4. Redistribution of genes requires transposition, probably assisted by the same repetitive genetic elements as in 1).
5. Homogenization of alleles by gene conversion may also play a role in sexually reproducing organisms. Some genes may be more prone to gene conversion than others, thus reinforcing the unity of the genes within a gene family of a species.

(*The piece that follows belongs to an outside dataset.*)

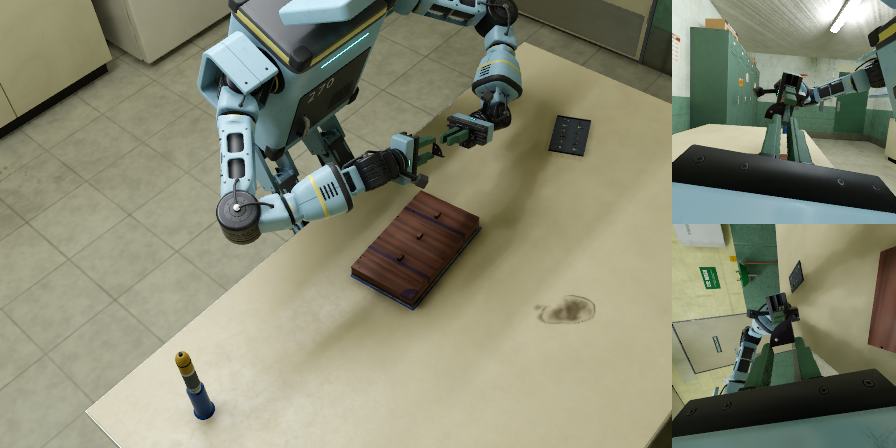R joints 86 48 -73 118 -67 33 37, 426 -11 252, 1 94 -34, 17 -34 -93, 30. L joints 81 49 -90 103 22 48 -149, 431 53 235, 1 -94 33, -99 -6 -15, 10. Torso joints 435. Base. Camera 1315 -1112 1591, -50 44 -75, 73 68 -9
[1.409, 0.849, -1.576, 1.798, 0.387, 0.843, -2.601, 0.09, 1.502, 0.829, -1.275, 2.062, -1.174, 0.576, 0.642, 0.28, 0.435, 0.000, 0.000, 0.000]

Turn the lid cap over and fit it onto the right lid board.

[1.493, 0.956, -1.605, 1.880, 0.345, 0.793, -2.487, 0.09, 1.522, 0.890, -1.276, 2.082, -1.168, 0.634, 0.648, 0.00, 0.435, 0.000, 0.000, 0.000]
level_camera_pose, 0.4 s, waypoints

== Evolution and speciation ==

Findings of concerted evolution, particularly in ribosomal DNA genes, led the Cambridge molecular geneticist Gabriel Dover to his controversial proposal of molecular drive, which in his view was an evolutionary principle distinct both from natural selection and from genetic drift. Closely related species or even populations may differ in their nucleolus organizing regions (NORs), which are genomic regions that contain many copies of ribosomal RNA genes in eukaryotes, typically found within or adjacent to highly repetitive parts of the genome such as centromeres or telomeres in mammals such as the house mouse Mus musculus or insects such as the grasshopper Podisma pedestris.

== Further research ==
The link between concerted evolution or molecular drive both playing a role in speciation is currently unknown. While this is not currently correlated, it seems entirely possible that for example some hybrids or backcrosses between species with different nucleolar organizing regions/ribosomal DNA repeat regions may have reduced fitness as a result of over- or under-expression of ribosomal RNA.